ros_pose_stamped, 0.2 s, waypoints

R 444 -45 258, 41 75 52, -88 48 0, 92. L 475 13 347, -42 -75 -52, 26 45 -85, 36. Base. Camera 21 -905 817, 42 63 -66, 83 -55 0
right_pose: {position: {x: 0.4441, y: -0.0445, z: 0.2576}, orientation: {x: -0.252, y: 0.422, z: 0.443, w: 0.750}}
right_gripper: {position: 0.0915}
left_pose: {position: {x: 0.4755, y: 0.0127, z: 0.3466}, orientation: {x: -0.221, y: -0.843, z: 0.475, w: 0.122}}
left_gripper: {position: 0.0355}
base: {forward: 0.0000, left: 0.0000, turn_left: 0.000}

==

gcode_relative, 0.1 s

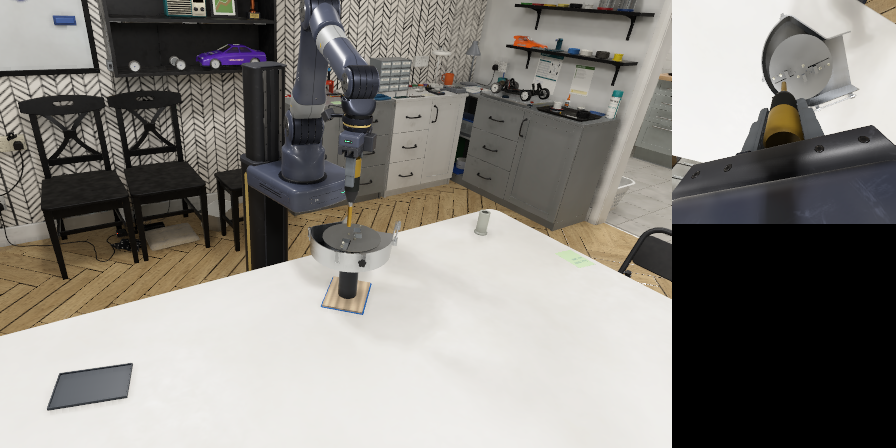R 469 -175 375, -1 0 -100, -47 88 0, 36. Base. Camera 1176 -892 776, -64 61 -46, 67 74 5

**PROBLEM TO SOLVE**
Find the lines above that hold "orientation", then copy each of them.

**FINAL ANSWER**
right_pose: {position: {x: 0.4441, y: -0.0445, z: 0.2576}, orientation: {x: -0.252, y: 0.422, z: 0.443, w: 0.750}}
left_pose: {position: {x: 0.4755, y: 0.0127, z: 0.3466}, orientation: {x: -0.221, y: -0.843, z: 0.475, w: 0.122}}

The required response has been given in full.